23 December 2013 | boblipton
Mister Mozzhukhin Goes to Paris
Louis Barclay, played by Ivan Mozzhukhin -- you could do casting like that in silent movies -- has been raised by his father, a professor of ethical philosophy, to live a happy life on a farm. However, when his grandfather dies in Paris and leaves him twenty million francs, Ivan goes to Paris, where he is stalked by a gang of swindlers led by femme fatale Nathalie Lissenko.
Sounds like a Frank Capra movie, doesn't it? Except we are a decade before Mister Deeds went to town. Ivan is married and just when his wife and father show up in Paris, the movie switches -- first to a Feuillade-style melodrama and finally to a soaper.

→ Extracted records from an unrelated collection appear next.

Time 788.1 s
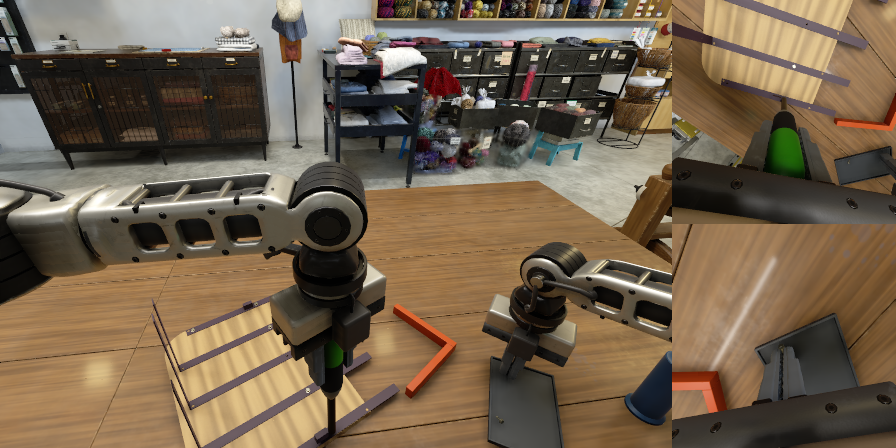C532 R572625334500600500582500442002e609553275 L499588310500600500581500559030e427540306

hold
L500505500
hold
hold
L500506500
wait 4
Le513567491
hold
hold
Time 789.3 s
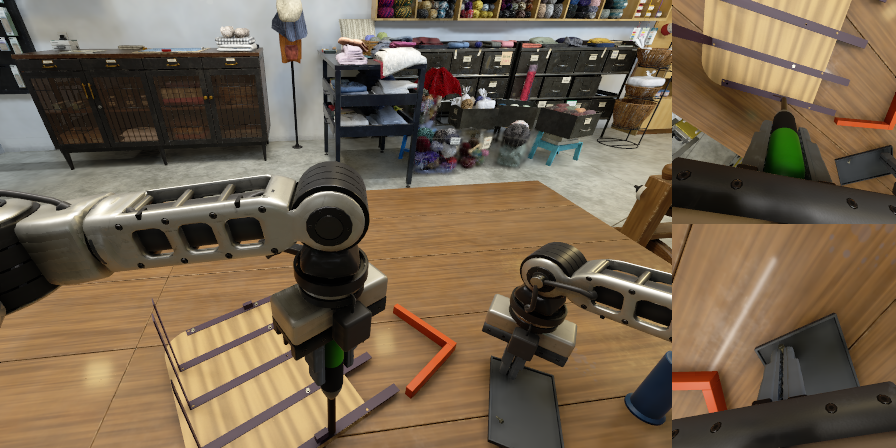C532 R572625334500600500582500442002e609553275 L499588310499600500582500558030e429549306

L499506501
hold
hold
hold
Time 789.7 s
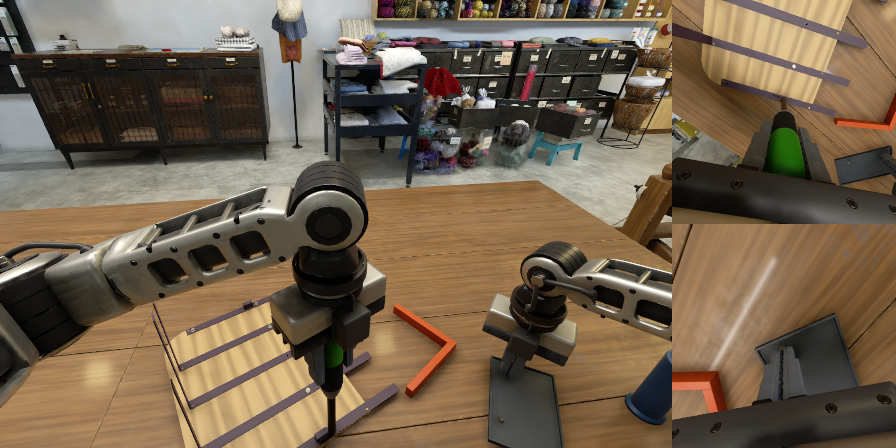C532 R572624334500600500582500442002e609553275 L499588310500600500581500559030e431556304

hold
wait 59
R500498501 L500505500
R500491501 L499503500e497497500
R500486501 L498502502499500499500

It's all in support of Mozzhukhin. He had been a movie star in Tsarist Russia and was a leading star of the Russian émigrés in Paris. So he runs through every sort of acting here: farce, dramatic and a lot of moody staring at Miss Lissenko. Despite playing a Scotchman in Paris, he is very Russian. Also, very engaging.

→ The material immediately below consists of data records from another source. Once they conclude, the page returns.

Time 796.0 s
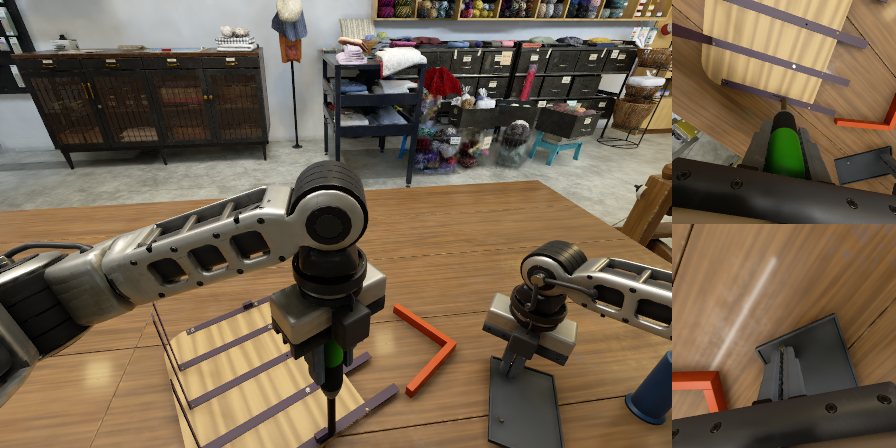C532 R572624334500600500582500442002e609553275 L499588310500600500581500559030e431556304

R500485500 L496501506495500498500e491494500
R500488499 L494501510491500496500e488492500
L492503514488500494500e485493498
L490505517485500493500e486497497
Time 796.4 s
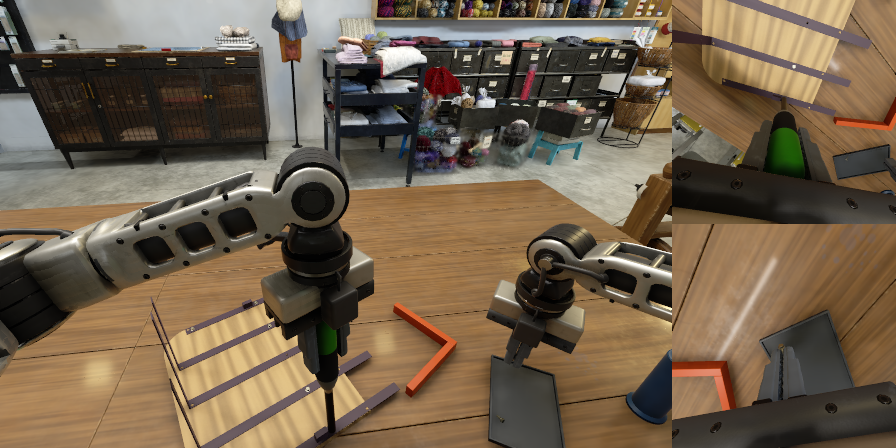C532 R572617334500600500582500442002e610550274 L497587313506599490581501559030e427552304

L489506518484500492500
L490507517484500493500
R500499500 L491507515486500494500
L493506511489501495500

It's the comedy I wish to write about. Mr. Mozzhukhin always looked like Buster Keaton's brother to me, and to watch him do his comedy bits here is a pleasure. Most screen comics do weird things and the only justification is that they work. They are clearly cracked, if not downright mad. However, Mr. Mozzhukhin is not crazy. He is impish. These things occur to him and he gives into the impulse, as we all wish we sometimes would. They make his gags very believable and charming -- I am particularly fond of the one with the drinking straws.
Charming is the word for this movie. The way the plot veers keeps it from being boring and the actors are all good. Enjoy.